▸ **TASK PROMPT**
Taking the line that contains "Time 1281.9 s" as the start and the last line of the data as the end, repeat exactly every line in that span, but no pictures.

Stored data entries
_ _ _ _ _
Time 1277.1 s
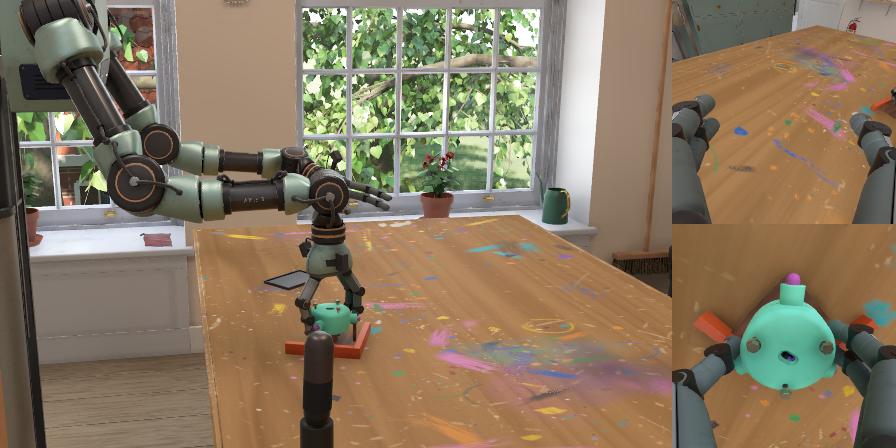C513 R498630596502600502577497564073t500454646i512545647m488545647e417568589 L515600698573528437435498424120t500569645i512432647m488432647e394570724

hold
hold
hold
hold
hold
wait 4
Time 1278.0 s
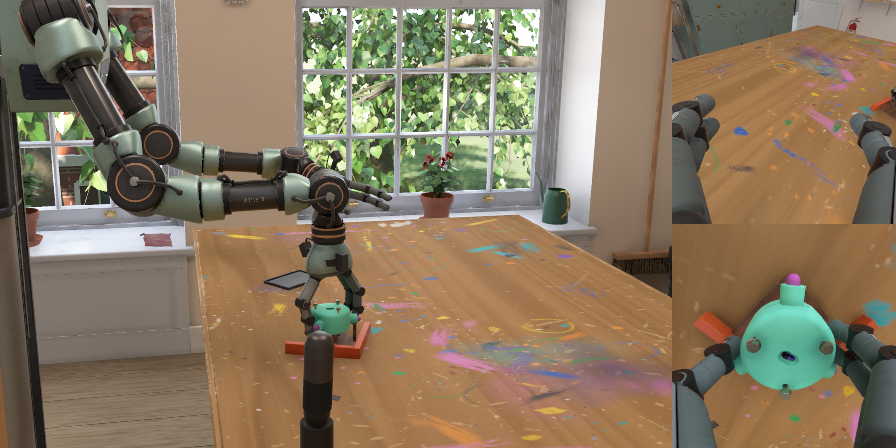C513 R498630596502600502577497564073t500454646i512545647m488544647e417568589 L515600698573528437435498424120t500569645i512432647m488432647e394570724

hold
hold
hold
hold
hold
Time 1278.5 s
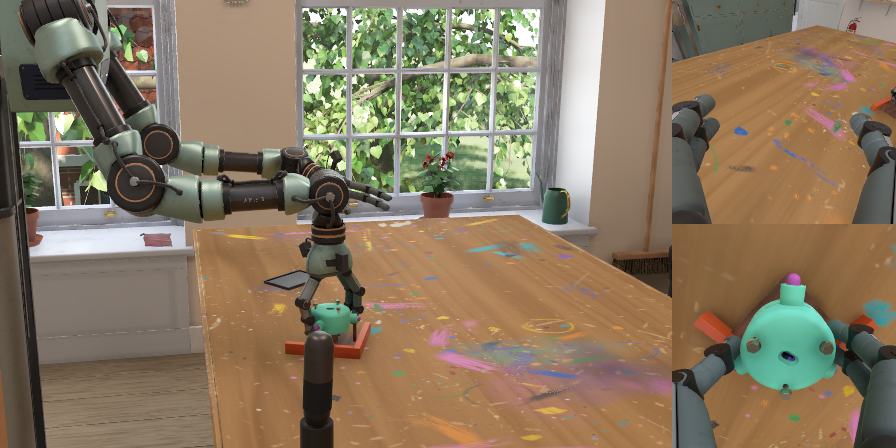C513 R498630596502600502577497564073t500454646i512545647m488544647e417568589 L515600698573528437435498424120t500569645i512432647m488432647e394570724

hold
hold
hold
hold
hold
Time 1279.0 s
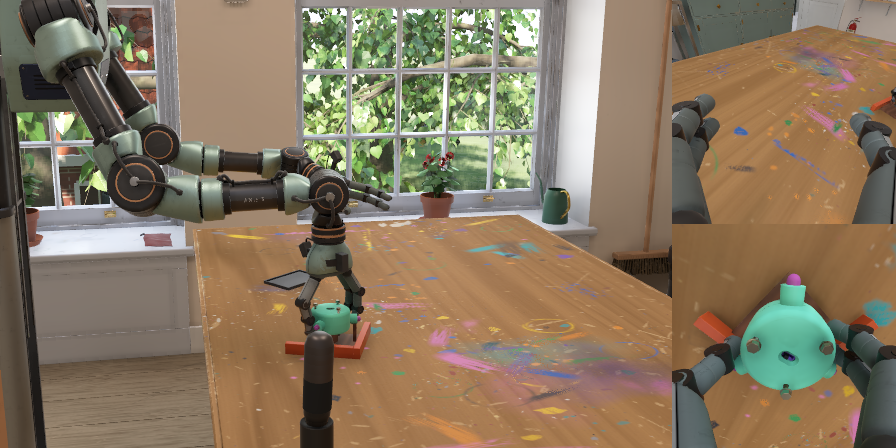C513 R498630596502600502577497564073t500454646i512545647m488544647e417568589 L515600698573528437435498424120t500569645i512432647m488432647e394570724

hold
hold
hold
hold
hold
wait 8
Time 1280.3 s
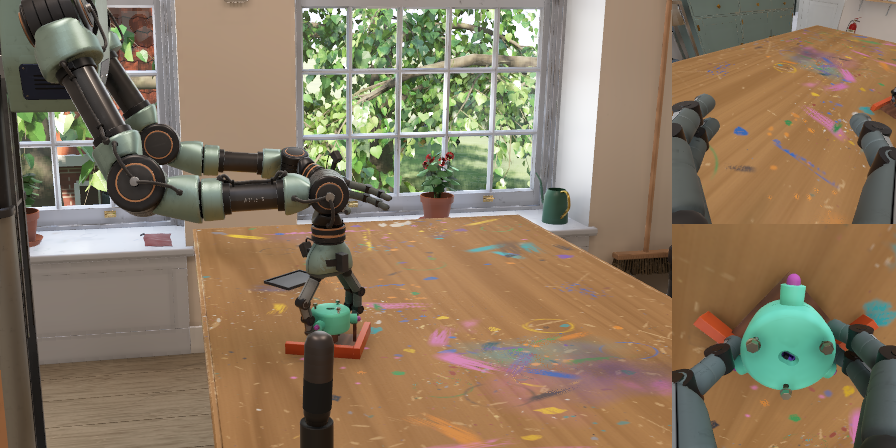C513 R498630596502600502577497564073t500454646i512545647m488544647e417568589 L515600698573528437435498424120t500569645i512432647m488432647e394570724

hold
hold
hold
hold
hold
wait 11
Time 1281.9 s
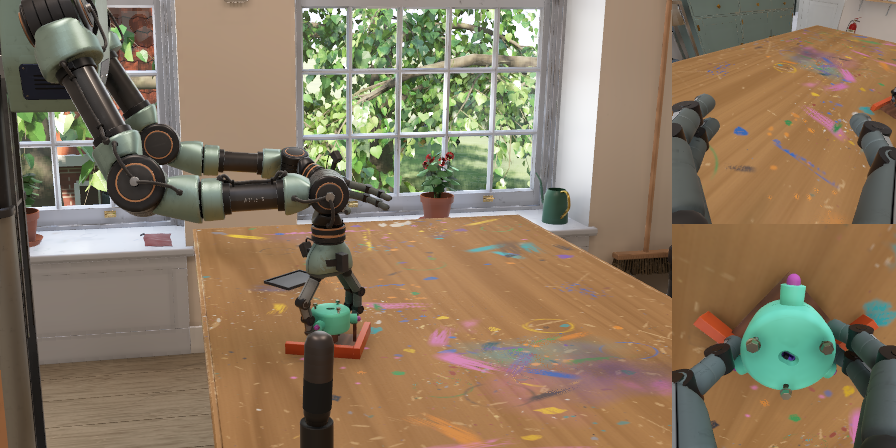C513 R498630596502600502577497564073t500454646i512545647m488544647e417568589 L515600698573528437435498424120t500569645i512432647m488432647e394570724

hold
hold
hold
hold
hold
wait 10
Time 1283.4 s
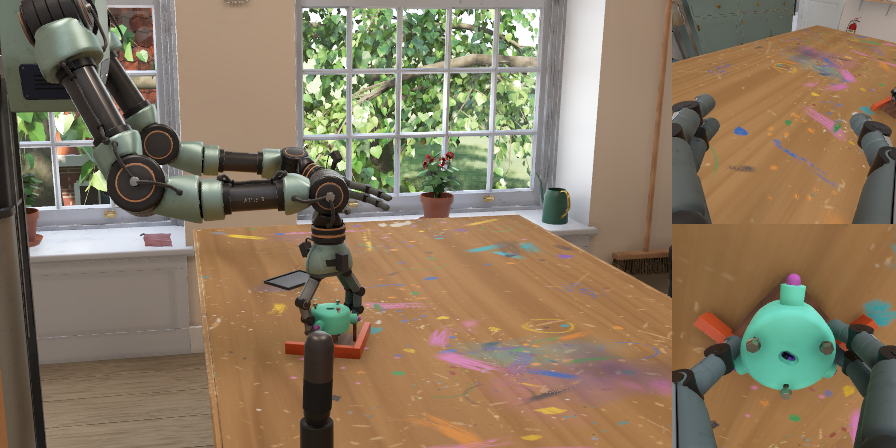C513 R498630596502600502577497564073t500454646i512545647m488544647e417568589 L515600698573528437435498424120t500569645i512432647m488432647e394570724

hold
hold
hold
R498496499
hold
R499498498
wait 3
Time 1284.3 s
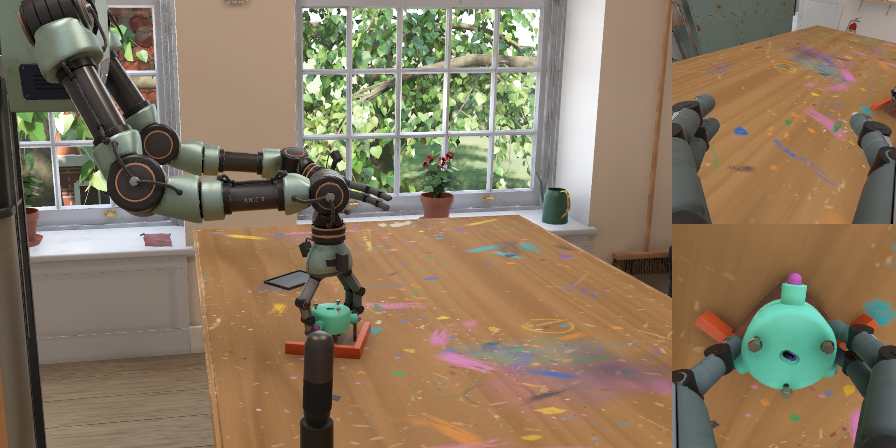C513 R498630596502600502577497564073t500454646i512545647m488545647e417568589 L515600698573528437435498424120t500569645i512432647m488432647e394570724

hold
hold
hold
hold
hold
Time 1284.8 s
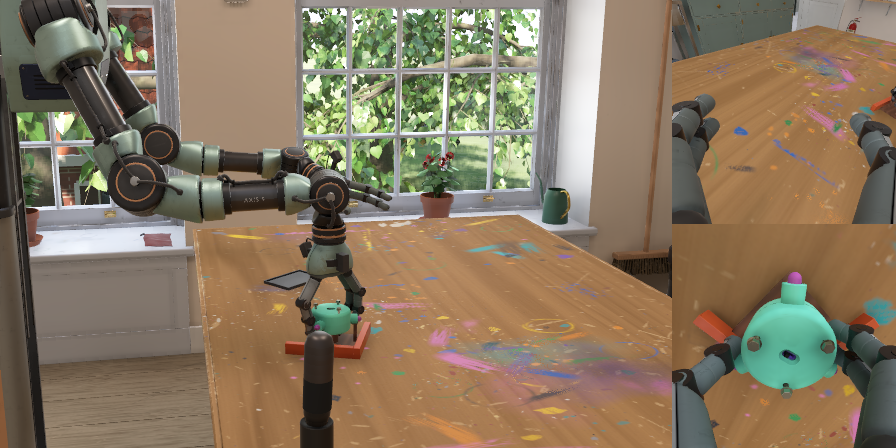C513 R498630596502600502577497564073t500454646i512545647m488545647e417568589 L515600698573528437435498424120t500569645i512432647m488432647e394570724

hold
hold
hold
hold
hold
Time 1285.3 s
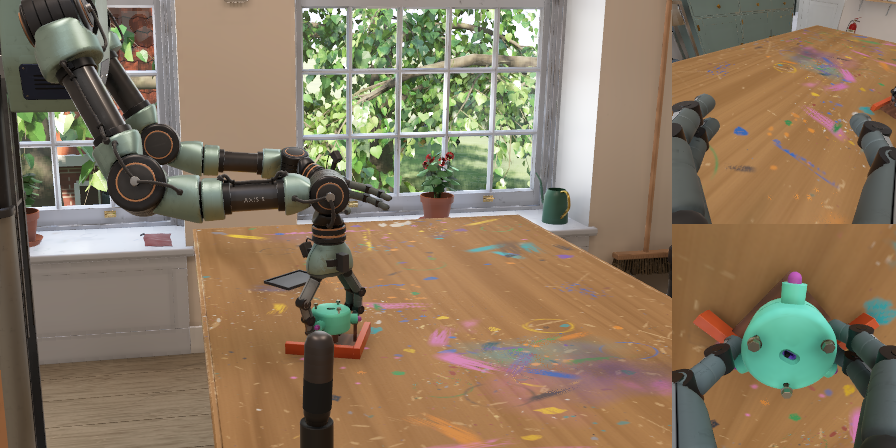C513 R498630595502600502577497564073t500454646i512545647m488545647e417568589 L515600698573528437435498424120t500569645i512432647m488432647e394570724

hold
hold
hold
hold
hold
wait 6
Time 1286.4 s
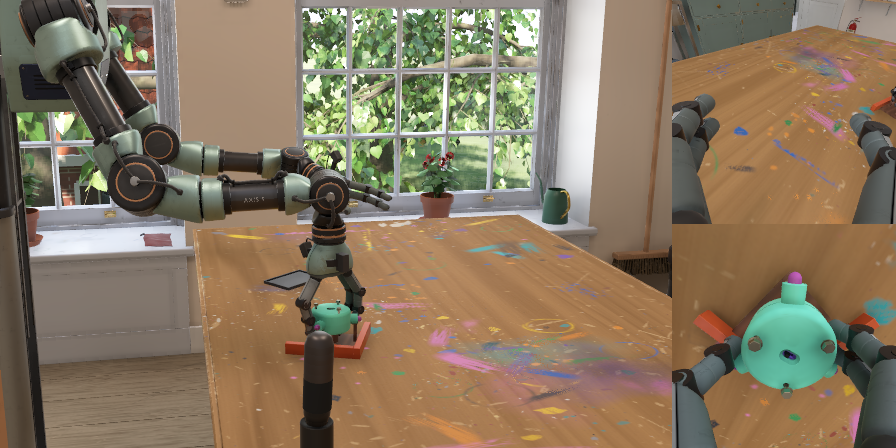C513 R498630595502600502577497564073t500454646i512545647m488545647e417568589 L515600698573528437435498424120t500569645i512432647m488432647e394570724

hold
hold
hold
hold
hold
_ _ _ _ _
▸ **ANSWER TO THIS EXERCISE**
Time 1281.9 s
C513 R498630596502600502577497564073t500454646i512545647m488544647e417568589 L515600698573528437435498424120t500569645i512432647m488432647e394570724

hold
hold
hold
hold
hold
wait 10
Time 1283.4 s
C513 R498630596502600502577497564073t500454646i512545647m488544647e417568589 L515600698573528437435498424120t500569645i512432647m488432647e394570724

hold
hold
hold
R498496499
hold
R499498498
wait 3
Time 1284.3 s
C513 R498630596502600502577497564073t500454646i512545647m488545647e417568589 L515600698573528437435498424120t500569645i512432647m488432647e394570724

hold
hold
hold
hold
hold
Time 1284.8 s
C513 R498630596502600502577497564073t500454646i512545647m488545647e417568589 L515600698573528437435498424120t500569645i512432647m488432647e394570724

hold
hold
hold
hold
hold
Time 1285.3 s
C513 R498630595502600502577497564073t500454646i512545647m488545647e417568589 L515600698573528437435498424120t500569645i512432647m488432647e394570724

hold
hold
hold
hold
hold
wait 6
Time 1286.4 s
C513 R498630595502600502577497564073t500454646i512545647m488545647e417568589 L515600698573528437435498424120t500569645i512432647m488432647e394570724

hold
hold
hold
hold
hold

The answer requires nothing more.